THE MOHAWK SQUATTED on the padded seat of the open coach, his sinewy arms dangling between his knees, like a wolf, and waited for something to speak to him.
Hendrick, the English called him. To his own people he was Forked Paths, a war captain of the Wolf Clan who moved against his enemies in the way of the forest, where nothing is straight. But the crooked streets of London, still new to him, held traps and deceptions as deep as any Hendrick Forked Paths had laid.
He was not attending to the round, sucking mouth of the Englishman who sat facing him, with gold galloon on his courtier's coat and a great bush of powdered hair that was not his own, or the halting gutturals of the Dutch interpreter at his side, or the creak of the carriage wheels, or the squall of the lewd, strapping doxies who flounced about at the foot of the Haymarket, or the scrape of a busker's fiddle, or the scuttle of rats along the open sewers, or the screech of the gulls—salt birds, bitter birds—though the Mohawk could distinguish all these sounds, and a hundred more. To his wolf ears, the roar of the city was not a sea, or a wall; it was a forest where every bush had a name, every leaf stood apart, though in this cramped world of the Sunrise People so many were pressed together.

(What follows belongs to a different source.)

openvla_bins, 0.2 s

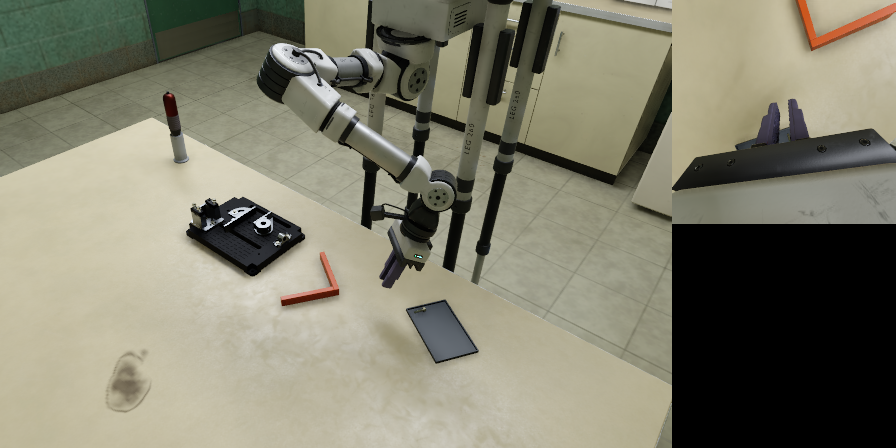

Hendrick was listening and looking for a guide, something that knew him, a cousin from the world of the Onkwehonwe, the Real People, on the farther shore of the ocean sea he had crossed in the white men's floating castle—for the raven that shows the path of the deer, for the wren that warns of witchcraft, for the hawk that sees beyond forests and mountains. Hendrick found only the gulls and the fat, waddling pigeons, tamer even than the flocks of passenger pigeons that came with the spring melt into the Real World, so many and so helpless that a child could bat them off the branches with a stick or catch them in her bare hands. London pigeons reminded the Mohawk of the swag-bellied Englishman who sat opposite, his buttery face half choked by his neckcloth. Londoners smelled alike to Hendrick. They stank of meat that was born dead, of four-leggeds that lived to be butchered, not hunted, and therefore—alone among animals—had no home in the spirit world. Beneath clouds of claret and gin, civet and cologne, the courtier in the carriage reeked of dead meat and cow's milk, which was worse than poison to the Real People. Hendrick had once been persuaded to drink cow's milk in a Dutchman's house at Albany. It had made his ears ache and his nose bleed.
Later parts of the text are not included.